Though neither poet came away with a Minnesota Book Award, finalists Tim Nolan and Todd Boss have produced solid books of poetry unmistakably tinged with Midwestern sensibility and Minnesotan landscape. Tim Nolan’s The Sound of It (New Rivers Press, $13.95) is his first poetry collection—by profession, he is an attorney in Minneapolis—and Todd Boss’s Yellowrocket (Norton, $23.95) is his solo debut after a book of poems called On Marriage in collaboration with poet Katrina Vandenberg.
Nolan and Boss are very different poets in terms of style, voice, and influence. Their subject matter, however, converges on themes of time, memory, marriage, family, and—most especially—their kids. Both poets often teeter on the edge of grandiose philosophical musings, bringing to mind ye olde Keatsian questions of Truth and Beauty. Thankfully, they touch on these larger life puzzles in artful ways, steering clear of hackneyed expressions and images.
Reflecting on the passage of time, Nolan writes about bowling with his parents in the poem “Diamond Lake Bowling.”
My heart echoes in a memory cavern
as I gaze at the blue and broad
Hollywood curtain along the sidewall.
My parents turn to me across the way.
Dear lively eyes of them. My first faces.

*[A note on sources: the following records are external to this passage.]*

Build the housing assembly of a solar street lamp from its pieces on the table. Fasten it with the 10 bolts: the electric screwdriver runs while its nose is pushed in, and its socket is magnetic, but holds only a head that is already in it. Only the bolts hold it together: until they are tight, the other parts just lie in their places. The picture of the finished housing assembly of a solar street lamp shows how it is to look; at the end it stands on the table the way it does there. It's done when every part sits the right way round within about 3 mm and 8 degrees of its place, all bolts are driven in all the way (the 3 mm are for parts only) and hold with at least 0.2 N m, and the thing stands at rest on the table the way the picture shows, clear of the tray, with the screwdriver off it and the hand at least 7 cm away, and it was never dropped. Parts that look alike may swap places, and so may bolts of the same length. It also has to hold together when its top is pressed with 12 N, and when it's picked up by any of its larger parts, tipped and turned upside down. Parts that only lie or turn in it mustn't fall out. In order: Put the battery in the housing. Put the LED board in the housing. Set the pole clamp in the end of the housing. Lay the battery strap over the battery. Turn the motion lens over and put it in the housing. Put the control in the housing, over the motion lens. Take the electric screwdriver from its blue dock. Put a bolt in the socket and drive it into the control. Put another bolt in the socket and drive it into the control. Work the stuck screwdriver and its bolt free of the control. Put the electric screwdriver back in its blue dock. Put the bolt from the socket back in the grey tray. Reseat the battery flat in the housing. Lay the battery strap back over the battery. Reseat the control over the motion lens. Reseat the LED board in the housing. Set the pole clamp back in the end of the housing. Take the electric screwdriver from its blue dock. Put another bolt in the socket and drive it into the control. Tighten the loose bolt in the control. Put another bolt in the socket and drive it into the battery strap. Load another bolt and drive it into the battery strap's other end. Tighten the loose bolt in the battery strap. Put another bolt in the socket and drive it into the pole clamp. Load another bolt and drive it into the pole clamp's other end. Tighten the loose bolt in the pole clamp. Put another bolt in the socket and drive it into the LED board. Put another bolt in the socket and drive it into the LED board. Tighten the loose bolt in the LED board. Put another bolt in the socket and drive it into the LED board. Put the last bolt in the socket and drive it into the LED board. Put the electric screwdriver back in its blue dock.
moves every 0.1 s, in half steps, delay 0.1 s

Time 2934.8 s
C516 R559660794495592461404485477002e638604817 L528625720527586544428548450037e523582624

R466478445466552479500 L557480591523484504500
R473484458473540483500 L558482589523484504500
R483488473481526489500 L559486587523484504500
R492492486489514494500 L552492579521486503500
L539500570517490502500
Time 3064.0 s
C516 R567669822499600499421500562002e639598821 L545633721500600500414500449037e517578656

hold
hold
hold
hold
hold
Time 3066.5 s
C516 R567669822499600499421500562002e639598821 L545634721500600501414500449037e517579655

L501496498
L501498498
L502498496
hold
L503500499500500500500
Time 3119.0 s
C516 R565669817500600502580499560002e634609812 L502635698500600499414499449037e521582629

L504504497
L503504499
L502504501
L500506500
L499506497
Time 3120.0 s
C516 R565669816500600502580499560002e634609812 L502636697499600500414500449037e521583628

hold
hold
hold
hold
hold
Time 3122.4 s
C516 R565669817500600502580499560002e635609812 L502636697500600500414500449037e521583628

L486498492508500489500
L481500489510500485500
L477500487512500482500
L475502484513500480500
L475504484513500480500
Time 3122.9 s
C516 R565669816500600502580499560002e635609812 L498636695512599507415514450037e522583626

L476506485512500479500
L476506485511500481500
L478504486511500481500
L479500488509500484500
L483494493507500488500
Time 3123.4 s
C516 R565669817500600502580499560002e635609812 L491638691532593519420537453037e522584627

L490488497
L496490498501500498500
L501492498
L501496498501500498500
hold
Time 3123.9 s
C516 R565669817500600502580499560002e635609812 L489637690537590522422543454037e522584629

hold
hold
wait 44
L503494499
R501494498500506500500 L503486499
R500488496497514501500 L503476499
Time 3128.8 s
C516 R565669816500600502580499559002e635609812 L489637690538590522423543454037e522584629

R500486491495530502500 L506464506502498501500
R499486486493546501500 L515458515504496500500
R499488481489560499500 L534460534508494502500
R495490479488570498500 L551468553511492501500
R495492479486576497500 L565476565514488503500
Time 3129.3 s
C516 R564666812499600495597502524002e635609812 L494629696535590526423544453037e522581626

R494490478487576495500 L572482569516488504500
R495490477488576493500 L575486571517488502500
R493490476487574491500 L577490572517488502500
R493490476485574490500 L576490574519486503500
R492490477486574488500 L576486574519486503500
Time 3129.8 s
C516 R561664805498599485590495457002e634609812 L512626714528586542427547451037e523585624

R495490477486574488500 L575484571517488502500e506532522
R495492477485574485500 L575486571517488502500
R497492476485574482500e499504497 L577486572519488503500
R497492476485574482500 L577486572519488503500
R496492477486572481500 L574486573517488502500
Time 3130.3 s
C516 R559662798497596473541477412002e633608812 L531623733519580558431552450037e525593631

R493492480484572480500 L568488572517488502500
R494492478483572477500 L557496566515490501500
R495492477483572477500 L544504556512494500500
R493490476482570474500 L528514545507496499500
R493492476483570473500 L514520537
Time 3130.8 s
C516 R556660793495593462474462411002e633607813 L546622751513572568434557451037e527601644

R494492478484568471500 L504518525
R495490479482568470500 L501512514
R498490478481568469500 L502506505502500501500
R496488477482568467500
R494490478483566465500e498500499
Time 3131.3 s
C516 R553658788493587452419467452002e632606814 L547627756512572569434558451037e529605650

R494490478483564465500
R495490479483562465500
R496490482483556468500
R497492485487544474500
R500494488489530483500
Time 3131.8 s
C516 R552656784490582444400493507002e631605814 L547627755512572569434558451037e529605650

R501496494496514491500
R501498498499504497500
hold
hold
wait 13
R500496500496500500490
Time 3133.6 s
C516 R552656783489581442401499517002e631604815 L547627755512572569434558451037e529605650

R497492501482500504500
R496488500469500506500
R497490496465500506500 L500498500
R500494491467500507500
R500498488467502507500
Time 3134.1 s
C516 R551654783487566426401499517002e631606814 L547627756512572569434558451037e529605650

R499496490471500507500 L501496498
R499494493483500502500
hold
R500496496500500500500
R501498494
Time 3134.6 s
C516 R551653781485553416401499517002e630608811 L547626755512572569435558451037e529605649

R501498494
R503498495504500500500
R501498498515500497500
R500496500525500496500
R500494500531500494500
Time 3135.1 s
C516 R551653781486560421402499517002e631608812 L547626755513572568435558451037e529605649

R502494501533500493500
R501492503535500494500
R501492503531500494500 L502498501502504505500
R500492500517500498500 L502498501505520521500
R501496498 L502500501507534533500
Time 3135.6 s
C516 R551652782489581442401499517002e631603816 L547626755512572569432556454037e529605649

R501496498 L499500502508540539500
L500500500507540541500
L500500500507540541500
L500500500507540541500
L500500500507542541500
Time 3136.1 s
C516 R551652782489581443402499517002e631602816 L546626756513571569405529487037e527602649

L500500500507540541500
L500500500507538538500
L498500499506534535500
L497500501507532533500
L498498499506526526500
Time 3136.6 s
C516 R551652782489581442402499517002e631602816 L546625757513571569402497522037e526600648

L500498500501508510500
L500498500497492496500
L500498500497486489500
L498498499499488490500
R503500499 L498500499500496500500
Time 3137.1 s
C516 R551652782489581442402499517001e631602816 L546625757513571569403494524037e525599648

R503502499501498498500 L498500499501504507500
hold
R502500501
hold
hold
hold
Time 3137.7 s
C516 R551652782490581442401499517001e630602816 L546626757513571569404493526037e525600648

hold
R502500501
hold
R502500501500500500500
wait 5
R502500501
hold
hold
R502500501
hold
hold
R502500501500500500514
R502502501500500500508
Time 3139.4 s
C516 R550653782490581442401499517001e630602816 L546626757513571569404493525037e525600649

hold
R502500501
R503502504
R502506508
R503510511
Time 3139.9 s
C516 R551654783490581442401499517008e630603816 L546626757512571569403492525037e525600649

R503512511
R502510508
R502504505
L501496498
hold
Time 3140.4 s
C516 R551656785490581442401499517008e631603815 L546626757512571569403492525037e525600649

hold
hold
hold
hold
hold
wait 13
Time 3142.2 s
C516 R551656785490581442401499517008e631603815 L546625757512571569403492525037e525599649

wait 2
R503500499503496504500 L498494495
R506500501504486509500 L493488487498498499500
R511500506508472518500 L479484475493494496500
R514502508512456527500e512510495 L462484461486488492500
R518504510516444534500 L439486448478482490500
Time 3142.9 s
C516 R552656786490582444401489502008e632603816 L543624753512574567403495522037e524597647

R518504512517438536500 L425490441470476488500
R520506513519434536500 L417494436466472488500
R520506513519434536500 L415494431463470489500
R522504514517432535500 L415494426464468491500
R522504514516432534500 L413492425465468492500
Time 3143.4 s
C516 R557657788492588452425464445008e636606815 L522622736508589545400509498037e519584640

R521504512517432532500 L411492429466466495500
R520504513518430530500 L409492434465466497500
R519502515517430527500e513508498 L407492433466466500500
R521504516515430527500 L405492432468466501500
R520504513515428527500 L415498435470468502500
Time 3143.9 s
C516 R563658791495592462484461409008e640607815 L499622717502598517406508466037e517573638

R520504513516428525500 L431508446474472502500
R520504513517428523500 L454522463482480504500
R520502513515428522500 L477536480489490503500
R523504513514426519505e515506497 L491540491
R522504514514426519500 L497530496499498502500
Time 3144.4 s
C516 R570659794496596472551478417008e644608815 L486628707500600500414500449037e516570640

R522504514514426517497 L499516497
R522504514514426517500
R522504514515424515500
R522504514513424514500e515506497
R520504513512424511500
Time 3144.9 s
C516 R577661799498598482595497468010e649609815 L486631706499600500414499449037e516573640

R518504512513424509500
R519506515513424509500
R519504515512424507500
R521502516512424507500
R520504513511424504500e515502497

Always surprised to see me.
How can I explain this sense, become
serious, that we are picking up speed,
rolling in upon ourselves, and falling
alone down this noisy, inevitable lane?
In a similar vein, Boss flashes through his life in the poem “To Be Alone Again in the Thick Skin,” trying to recall how he arrived where he is now:
I live in someone else’s city, in
someone else’s house, it seems.
It’s as if one day I stumbled into a
giant jumble sale of dreams, and
left with my arms loaded, caring
only that I got some good bargains.
While poetry is often discussed in terms of the “speaker” rather than presuming that a poem’s voice is that of the poet himself, it is almost impossible to miss the intensely personal themes of both Boss and Nolan’s poetry. In one particularly emotional section of Yellowrocket, Boss discusses what the reader can only assume were problems he had encountered in his marriage. After water had spilled on the kitchen counter, the wife in the poem “Mess” brings her hand down,
“Like this!” she said, and her open
hand slapping flat on the counter made
a spritz of the spill there: splat! “You
asked me how you should love me.”
Her hand on stone went slap! slap! slap!
Nolan writes a poem called “Frank, Running Around the House” presumably about his son:
He says—How many times around the house
is a mile?—(About sixty times)—and so
he runs sixty time around inside the house—
(smiling at me each time)—like a happy baby—
(Oh—How can we survive this beauty?)—
With each poet drawing so heavily from his life, the reading experience is very personal and at times slightly voyeuristic. For Minnesotans it is even more personal, with mentions of the St. Croix, Lyndale Avenue, 35W, and a poem written in and about Minneapolis’s Longfellow Grill.
Though different in style and technique, both Nolan and Boss seem to possess rich poetic backgrounds. Nolan’s use of dashes—he uses them often—as well as his mixture of cynicism and naiveté bring to mind Emily Dickinson. The honest, declarative nature of many his poems mirrors Charles Simic. It is also clear that he has a classical background, often alluding to Greek literature and mythology. In several poems he mentions Russian literature—Chekhov and Tolstoy specifically. He also devotes a whole section to religious themes, putting strange spins on the story of Christ.
Boss’s poetry is more rhythmic and playful with language, reminding the reader of T.S. Eliot, William Carlos Williams, and Gerard Manley Hopkins. The simplicity of some of Boss’s poems, particularly the opening section about farm life, echoes with the spirit of Robert Hayden’s “Those Winter Sundays.” While these more classical poets may have influenced Boss, he also reveals that Jimmy Stewart Reading Winnie-the-Pooh on RCA Camden Hi-Fidelity/ was my introduction/ to poetry.
Both Nolan’s The Sound of It and Boss’s Yellowrocket are enjoyable reads. They offer insight into the worries of growing older, the workings of family life, and various other world-weary conundrums. Both writers inhabit their own space in the poetry niche, sharing personal stories and each carving out his own unique poetic voice.